Georges Plassat, PDG du groupe Carrefour
Des développeurs en interne et en externe
Carrefour cherche aujourd’hui de nouvelles manières de travailler autour de cette sacro-sainte notion d’innovation, notamment en explorant plus avant le monde des start-up. Début 2015, il a ainsi investi dans Partech Growth, fonds d’investissement destiné aux entreprises technologiques et digitales à forte croissance. Et depuis un an, une division innovation a été créée au sein du groupe. Elle compte une trentaine de personnes, et s’appuie à la fois sur l’interne (des ambassadeurs sont présents dans toutes les divisions de l’entreprise) et sur l’externe. "C’est une activité nouvelle, qui a de bons résultats. Et pour accélérer le mouvement sur l’innovation, nous nous appuyons sur les start-up. L’avantage de travailler avec ce type de structures, c’est que nous avons la capacité de faire du 'test & learn' très rapidement", explique Hervé Parizot, directeur e-commerce et data de Carrefour.
"Pour accélérer le mouvement sur l’innovation, nous nous appuyons sur les start-up. L’avantage de travailler avec ce type de structures, c’est que nous avons la capacité de faire du “test & learn” très rapidement."
Hervé Parizot, directeur e-commerce et data de Carrefour
Coller à la stratégie omnicanal du groupe
En Espagne, une cellule similaire existe, avec des procédures de paiement accélérées pour les start-up et un référencement plus rapide.
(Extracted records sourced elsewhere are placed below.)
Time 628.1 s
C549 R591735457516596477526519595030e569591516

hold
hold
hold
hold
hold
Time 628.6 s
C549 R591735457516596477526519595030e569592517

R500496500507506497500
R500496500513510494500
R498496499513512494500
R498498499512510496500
Attention, cependant, à ne pas voir la poule aux œufs d’or derrière chaque jeune pousse. Pour avoir une opportunité de collaborer avec Carrefour, mieux vaut s’inscrire dans la stratégie omnicanal du groupe. Les thématiques des entrepreneurs présents sur l’espace Carrefour sont vastes, touchant à la fois les ressources humaines, le click & collect, l’optimisation des sites ou la lutte contre le gaspillage alimentaire, avec toutefois une forte appétence pour l’e-commerce.
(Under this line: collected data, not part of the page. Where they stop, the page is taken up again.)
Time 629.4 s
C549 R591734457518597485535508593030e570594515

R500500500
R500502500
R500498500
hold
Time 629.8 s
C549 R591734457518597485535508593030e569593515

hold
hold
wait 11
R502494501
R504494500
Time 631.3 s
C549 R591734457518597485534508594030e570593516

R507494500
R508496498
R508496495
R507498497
Au fil du temps, Carrefour a déjà investi dans certaines entreprises comme Mydesign (qui propose des corners d’objets personnalisables en magasins), croquetteland.com (animalerie en ligne) et grandsvins-prives.com (vente en ligne de bouteilles d’exception). L’un d’entre eux confie que, depuis le rachat, le mode de management n’a pas beaucoup changé, avec une grande autonomie laissée à la structure. Justement pour garder la souplesse et la réactivité qui caractérisent les petites organisations, ce qui n’empêche pas quelques synergies. Le site grandsvins-prives.com est ainsi adossé à Johanès Boubée, la filiale de Carrefour en charge des achats en matière de vins.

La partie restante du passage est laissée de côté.